Concentration inequality for conditional probability?

Question

How does "concentration inequalities" for conditional probability works? The conditional probability I am considering is

$$\mathbb{P}\left\{ \left| v'(A) - v_n(A)\right| < \frac{\epsilon}{2} \mid Z_1,\cdots,Z_n \right\}$$

where $v(A) = \mathbb{P}\left(Z_1 \in A\right)$ and $v_n'(A) = \frac{1}{n}\sum_{i=1}^n I(Z'_i \in A)$ (so-called empirical measure). In total, we have $2n$ iid random variables: $Z_1,\cdots,Z_n ,Z_1', \cdots,Z_n'$.

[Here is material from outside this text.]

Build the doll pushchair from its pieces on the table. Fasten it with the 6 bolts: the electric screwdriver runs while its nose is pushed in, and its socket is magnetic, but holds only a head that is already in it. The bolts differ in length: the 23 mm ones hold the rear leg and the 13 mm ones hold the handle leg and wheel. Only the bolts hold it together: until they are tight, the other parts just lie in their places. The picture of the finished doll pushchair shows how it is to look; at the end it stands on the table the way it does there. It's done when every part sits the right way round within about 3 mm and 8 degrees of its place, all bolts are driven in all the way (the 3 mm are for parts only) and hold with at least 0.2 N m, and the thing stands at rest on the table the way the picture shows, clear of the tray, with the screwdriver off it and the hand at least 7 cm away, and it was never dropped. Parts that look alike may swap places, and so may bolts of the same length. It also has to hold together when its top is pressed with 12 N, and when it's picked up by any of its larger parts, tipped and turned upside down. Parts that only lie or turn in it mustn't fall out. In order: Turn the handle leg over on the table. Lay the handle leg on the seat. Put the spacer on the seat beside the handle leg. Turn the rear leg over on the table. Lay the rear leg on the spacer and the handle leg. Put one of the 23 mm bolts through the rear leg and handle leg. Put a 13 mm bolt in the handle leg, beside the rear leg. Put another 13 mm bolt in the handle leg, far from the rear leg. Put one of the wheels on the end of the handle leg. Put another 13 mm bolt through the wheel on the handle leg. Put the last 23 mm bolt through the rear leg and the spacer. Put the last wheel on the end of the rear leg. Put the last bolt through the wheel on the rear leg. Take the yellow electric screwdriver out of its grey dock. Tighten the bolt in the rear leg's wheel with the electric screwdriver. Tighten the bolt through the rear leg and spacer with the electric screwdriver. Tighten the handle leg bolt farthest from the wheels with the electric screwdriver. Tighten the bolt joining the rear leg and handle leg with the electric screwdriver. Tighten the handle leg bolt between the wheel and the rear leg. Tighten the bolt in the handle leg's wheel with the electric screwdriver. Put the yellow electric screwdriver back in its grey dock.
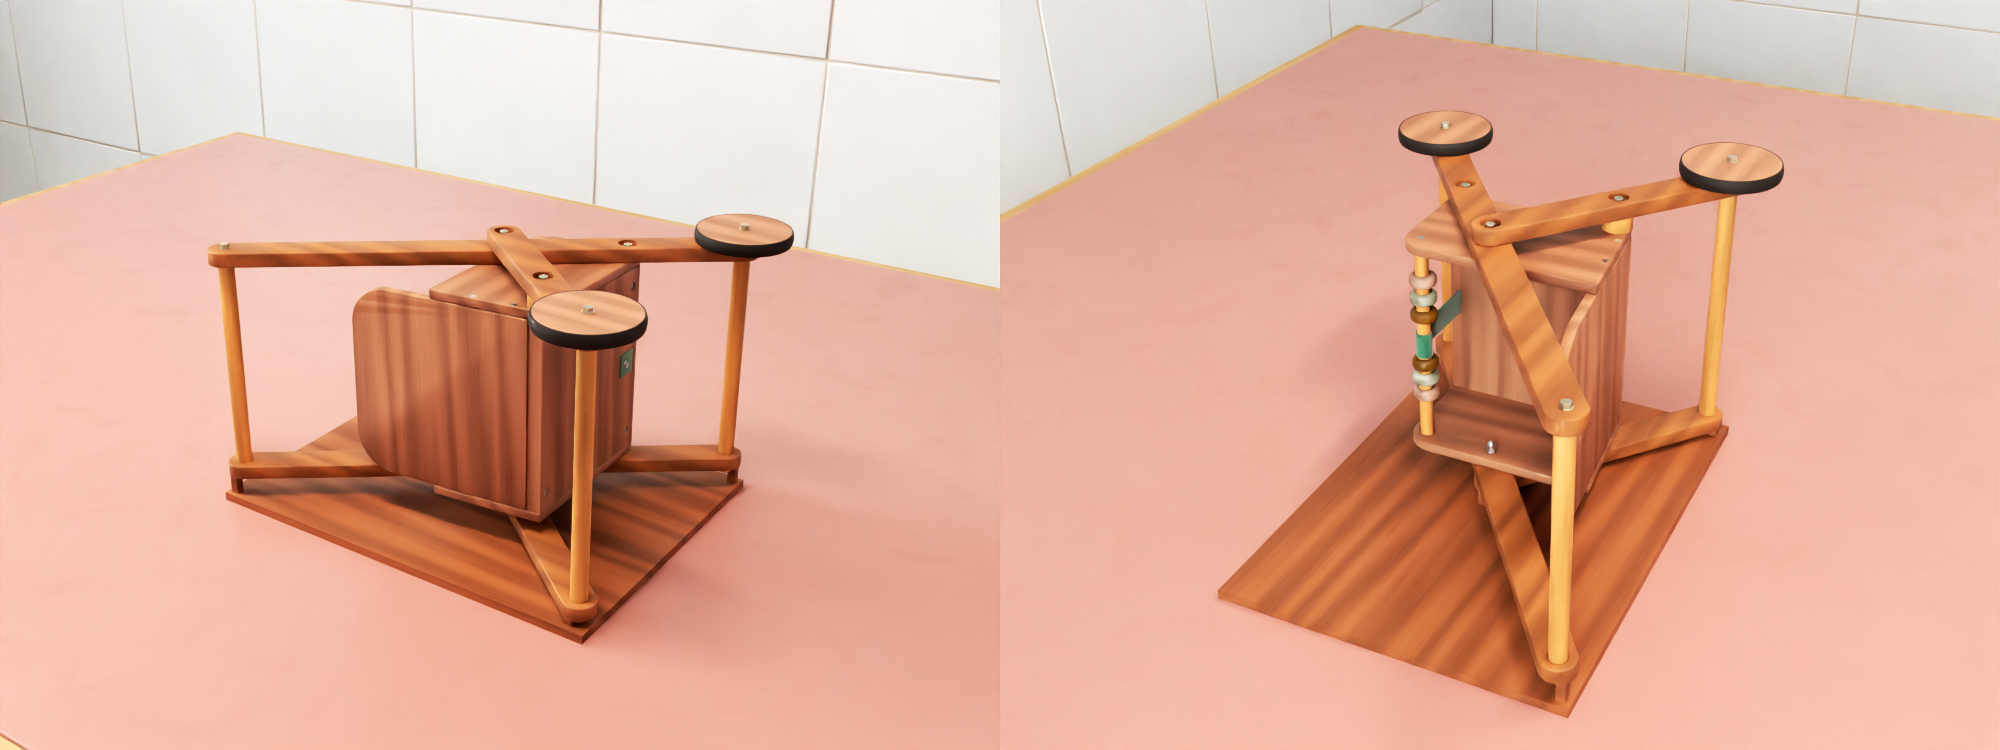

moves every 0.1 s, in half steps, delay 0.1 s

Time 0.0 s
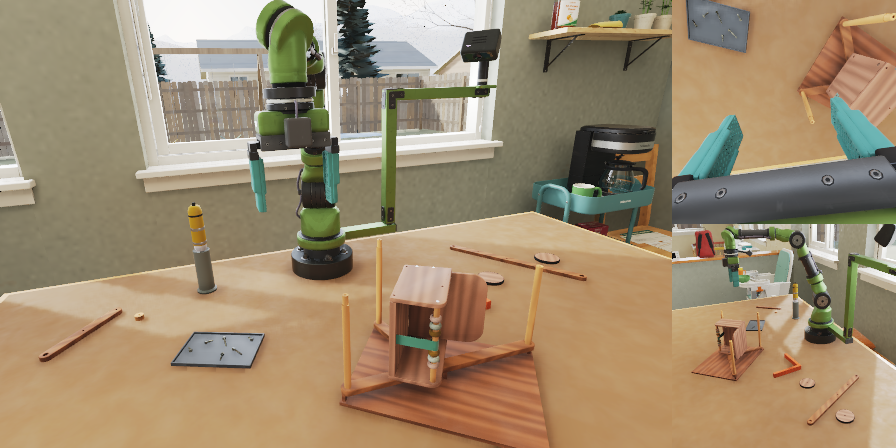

The derivation I have claims that "bounded by Chebyshev's inequality", we have

\begin{align*} \mathbb{P}\left\{ \left| v_n'(A) - v(A)\right| < \frac{\epsilon}{2} \mid Z_1,\cdots,Z_n \right\} \ge 1 - \frac{v(A)(1 - v(A))}{n\epsilon^2/4} \end{align*}

What I understand: I recognize that $\mathbb{E}\left[ v'_n(A)\right]=\frac{1}{n}\sum_{i=1}^n\mathbb{E}\left[ I(Z_i' \in A) \right] = \mathbb{P}\left(Z_1\in A\right) = v(A)$. Also, I understand that $\text{Var}\left[ v'_n(A)\right] = v(A)(1-v(A))$

What I don't understand: How Chebyshev's inequality can/should be applied to a conditional probability? First, in the usual setting, the probability we want to bound is really a number, but a conditional probability is a random variable. So what does the upper bound here exactly means? Bounded almost everywhere? I don't quite understand how conditional affects how things work out here...

Answer 1

I think the key is to realize that once a random variable is conditioning another variable it does not behave as random variable anymore, but a non-random function. For example, the following two expressions are equivalent: $$ P(X<x | Z) = P(X<x | Z=z) $$

So the same way $P(X<x)$ is a non random function of $x$, $P(X<x | Z=z)$ is a non random function of $x$ and $z$. From this perspective, applying Chebyshev's inequality or any other expression involving constants should be straightfoward.